This is why implementing new image filters is so simple. It consists of writing a new Cg fragment program and some C++ code to provide the Cg program with the necessary (uniform) parameters.

All of the magic that makes sure the image isn't copied unnecessarily or moved between system memory and the graphics card is hidden in the implementation of the Image class.

The basic mechanism is to render the processed image into an invisible buffer. Once the rendering is finished and the image is ready to be processed by the next filter in the pipeline, the invisible buffer's content needs to be bound as a texture for the next rendering path.

27.3.1 The Image Class

This mechanism of rendering into an invisible buffer and using this buffer as a texture can be implemented in OpenGL using two ARB extensions: WGL_ARB_pbuffer and WGL_ARB_render_texture.

Pixel buffers (or pbuffers, created using the WGL_ARB_pbuffer extension) are such invisible buffers for OpenGL. Pixel buffers allow you to do everything that can be done with visible frame buffers. Now that we can render into an invisible buffer that resides on the graphics board, we need to find a way to use this buffer as a texture. That is exactly what the render-to-texture extension (WGL_ARB_render_texture) allows us to do.

To make things more fun, we decided to support non-power-of-two (NPOT) textures, because typical video and image resolutions are not powers of two. OpenGL supports NPOT textures through the NV_texture_rectangle extension.

Modern GPUs increasingly support floating-point data and arithmetic for color values. Floating-point numbers have great advantages over fixed-point numbers for color representation. In linear color space, the uneven distribution of floating-point numbers along the number scale matches that of the human perceptual system. Floating-point numbers are very dense around zero and have increasingly bigger steps between successive values for bigger values. Similarly, our perceptual system can distinguish small intensity variations at low intensities and gets increasingly less sensitive at high intensities. When floating-point arithmetic is used for image processing, one can also avoid clamping values to a 0-to-1 range for any intermediate steps in the process. Only for the very last step is it necessary to "normalize" the dynamic range to a fixed interval. In the easiest case, this is a simple affine mapping. But elaborate tone-mapping schemes do exist, which segment the image based on local intensities and map each segment differently.
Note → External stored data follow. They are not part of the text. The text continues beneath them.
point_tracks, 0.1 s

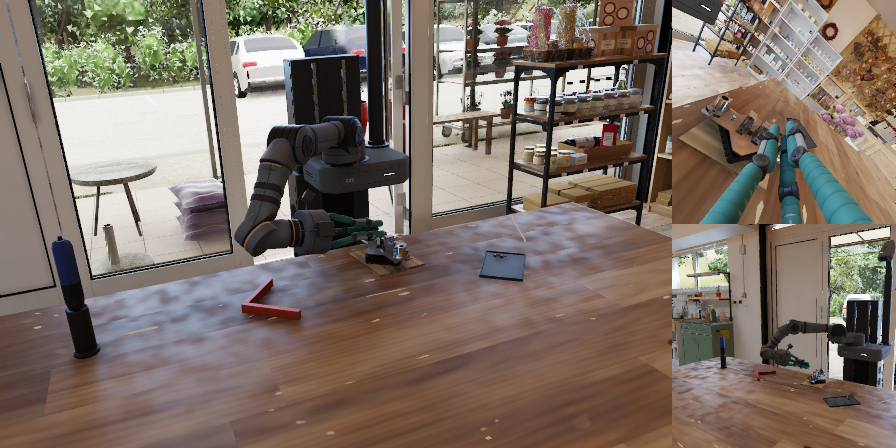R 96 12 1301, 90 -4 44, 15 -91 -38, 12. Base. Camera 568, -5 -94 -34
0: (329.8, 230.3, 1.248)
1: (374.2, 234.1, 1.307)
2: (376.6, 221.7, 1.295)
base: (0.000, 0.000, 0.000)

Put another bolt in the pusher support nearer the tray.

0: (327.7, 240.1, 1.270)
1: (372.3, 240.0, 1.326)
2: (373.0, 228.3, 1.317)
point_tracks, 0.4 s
Such algorithms usually try to avoid dark areas in the image being mapped to black, and bright areas being mapped to white, respectively.
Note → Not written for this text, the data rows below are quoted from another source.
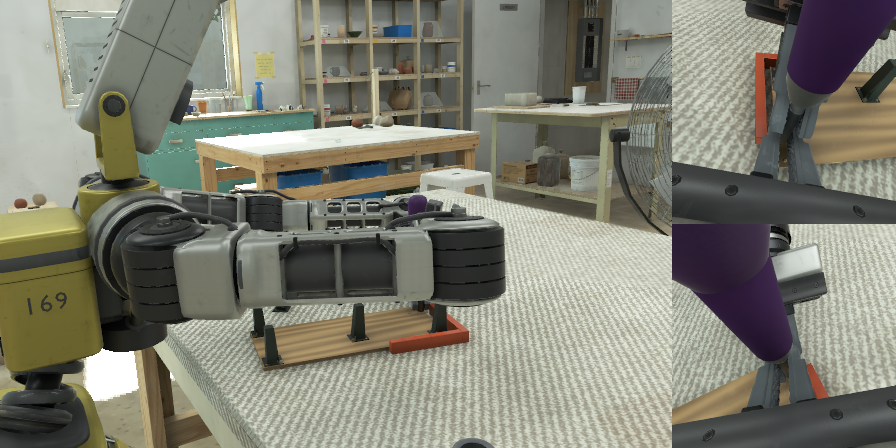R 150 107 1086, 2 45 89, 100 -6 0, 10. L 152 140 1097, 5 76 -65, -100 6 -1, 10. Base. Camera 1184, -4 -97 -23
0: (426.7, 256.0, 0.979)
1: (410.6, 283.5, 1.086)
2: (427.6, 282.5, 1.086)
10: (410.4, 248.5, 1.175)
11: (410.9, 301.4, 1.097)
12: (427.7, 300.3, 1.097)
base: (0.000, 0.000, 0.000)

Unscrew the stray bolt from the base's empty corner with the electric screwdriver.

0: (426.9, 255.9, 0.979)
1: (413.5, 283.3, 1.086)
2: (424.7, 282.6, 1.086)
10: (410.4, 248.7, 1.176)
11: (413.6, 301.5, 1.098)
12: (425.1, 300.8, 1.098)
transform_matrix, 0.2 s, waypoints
NVIDIA hardware supports two types of floating-point numbers: float (IEEE 32-bit floating point) and half. For the implementation of this framework, we decided to use the half data type for color representation. The advantages of half over float are these:

  • There is a good trade-off between speed and accuracy.
  • The half data type has a smaller memory footprint than the 32-bit float.
  • The OpenEXR image format uses the same 16-bit floating-point numbers as NVIDIA's hardware. This allows us to load and save high-dynamic-range images in a standard format without any quality loss. (See Chapter 26 of this book, "The OpenEXR Image File Format," for a full discussion of this resource.)

To create 16-bit pbuffers, we need to use yet another OpenGL extension: WGL_ARB_pixel_format. This extension allows querying pixel formats for pixel buffers based on the tasks for which the buffer will be used (see sample code below).
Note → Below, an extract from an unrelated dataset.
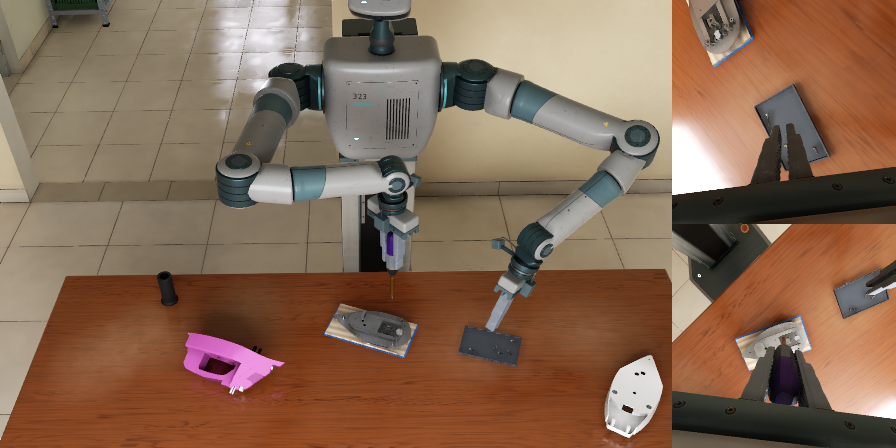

So, once the WGL extensions are initialized (see DVD or NVIDIA SDK for sample code), we can write constructors and destructors for the Buffer class. See Listing 27-1.

Example 27-1. Code Setting Up OpenGL Texture Properties and Filtering

Buffer::Buffer(int nWidth, int nHeight)
    : _nReferenceCount(0), _nWidth(nWidth), _nHeight(nHeight) {
  // Set up the texture properties
  glGenTextures(1, & _hTexture);
  glBindTexture(GL_TEXTURE_RECTANGLE_NV, _hTexture);

Listing 27-1 sets the properties for the texture to which we will bind the buffer. Notice that at the time of this writing, floating-point textures don't support any filtering except GL_NEAREST.

Because pixel buffers need their own device and render contexts, we save the current contexts now:

_hOldDC = wglGetCurrentDC();
_hOldRenderContext = wglGetCurrentContext();

Now we have to query for a suitable pixel format, as shown in Listing 27-2.

Example 27-2. Pixel-Format Selection Code

int aIntegerAttributes[15] = {WGL_DRAW_TO_PBUFFER_ARB,
float aFloatAttributes[2] = {0.0f, 0.0f};
int nPixelFormat;
unsigned int nPixelFormats;
if (0 == wglChoosePixelFormatARB(_hOldDC, aIntegerAttributes, aFloatAttributes,
                                 1, &
                                 nPixelFormat, & nPixelFormats)) {
  std::cerr <
  "Error: Couldn't find a suitable pixel format." & lt;

As you can see, the call to wglChoosePixelFormatARB() requires quite a bit of preparation. The most interesting part of all this is the list of properties the pixel format must support. This property list is specified in the form of an array. The content of the array follows a simple parameter-value-pair pattern. The array has to be zero-terminated.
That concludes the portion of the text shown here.